UMA EXPEDIÇÃO EM POUCAS HORAS
Existem várias outras coisas a se destacar em Lewis & Clark, como seu equilíbrio, a curva de aprendizado que é excelente (novos jogadores podem estar dominando o jogo na metade da primeira partida) e seu manual completo e muito bem explicado — com todos os personagens contextualizados e explicados, inclusive.
O downtime do jogo é bem baixo, uma vez que cada jogador só faz uma ação obrigatória por rodada e o fato de que os turnos não terminam exatamente ao mesmo tempo também muda bastante o jogo. Cada jogador pode acampar no seu momento, tendo total controle de seu avanço e de quantidade de cartas que tem nas mãos. O primeiro jogador não leva vantagem alguma no decorrer da partida e todos tem as mesmas chances de chegar ao destino.

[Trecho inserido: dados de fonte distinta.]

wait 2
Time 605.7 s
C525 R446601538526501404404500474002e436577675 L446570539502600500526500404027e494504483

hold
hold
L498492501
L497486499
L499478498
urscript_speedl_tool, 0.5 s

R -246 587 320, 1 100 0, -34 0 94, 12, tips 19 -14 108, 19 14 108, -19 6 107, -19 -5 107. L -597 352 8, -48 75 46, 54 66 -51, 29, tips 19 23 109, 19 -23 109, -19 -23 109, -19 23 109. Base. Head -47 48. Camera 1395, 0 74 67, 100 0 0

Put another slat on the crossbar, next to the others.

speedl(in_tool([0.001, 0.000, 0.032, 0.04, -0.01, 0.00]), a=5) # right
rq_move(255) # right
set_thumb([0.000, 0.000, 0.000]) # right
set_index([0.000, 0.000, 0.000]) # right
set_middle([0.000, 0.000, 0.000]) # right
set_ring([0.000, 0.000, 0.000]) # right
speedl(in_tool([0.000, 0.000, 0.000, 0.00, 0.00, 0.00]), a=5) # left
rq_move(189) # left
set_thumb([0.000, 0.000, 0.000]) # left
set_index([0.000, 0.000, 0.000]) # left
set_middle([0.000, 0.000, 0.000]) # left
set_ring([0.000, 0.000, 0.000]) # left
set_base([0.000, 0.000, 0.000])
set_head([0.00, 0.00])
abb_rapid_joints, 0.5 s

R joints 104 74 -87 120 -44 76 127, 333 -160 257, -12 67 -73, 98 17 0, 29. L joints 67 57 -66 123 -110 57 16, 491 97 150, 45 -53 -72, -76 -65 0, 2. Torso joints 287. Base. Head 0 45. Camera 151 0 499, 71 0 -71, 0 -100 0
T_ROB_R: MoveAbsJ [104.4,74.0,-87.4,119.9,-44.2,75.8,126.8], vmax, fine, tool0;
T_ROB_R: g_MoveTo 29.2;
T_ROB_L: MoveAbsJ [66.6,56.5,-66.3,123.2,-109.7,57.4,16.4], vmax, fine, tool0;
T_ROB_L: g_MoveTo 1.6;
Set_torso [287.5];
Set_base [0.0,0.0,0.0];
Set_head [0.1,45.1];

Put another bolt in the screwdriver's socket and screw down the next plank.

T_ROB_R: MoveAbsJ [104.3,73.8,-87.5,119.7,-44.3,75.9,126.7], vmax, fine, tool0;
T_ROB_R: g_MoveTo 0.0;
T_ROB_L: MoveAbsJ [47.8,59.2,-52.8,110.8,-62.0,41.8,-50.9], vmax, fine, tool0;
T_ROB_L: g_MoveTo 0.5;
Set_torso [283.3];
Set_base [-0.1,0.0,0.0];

Lewis & Clark é um jogaço. Um euro com tudo o que um euro precisa ter, sem ser um jogo demorado e pesado, mas com muitas possibilidades de ações, com temática forte e bem encaixada na mecânica do jogo. Uma partida pode levar de 1h30 a 2h, dependendo da experiência dos jogadores, mas passa por tantas situações diferentes que não chega a ser cansativo ou complexo demais, pelo contrário, se mostra simples e objetivo, mas muito estratégico. Um jogo com tema familiar (e histórico) e que pode ser jogado com um grupo com boa experiência em euros ou em um grupo novo nesse universo, sem exigir um conhecimento profundo do mundo dos board games. Além de tudo, tem uma arte digna de premiações. É um jogo que, sem dúvida alguma, merece estar na sua coleção.
O jogo ainda não tem previsão de pintar por aqui traduzido, mas o Discoveries, seu spin-off, foi anunciado pela Ludofy Games em 2016 e deve chegar logo que houver demanda para a produção lá fora.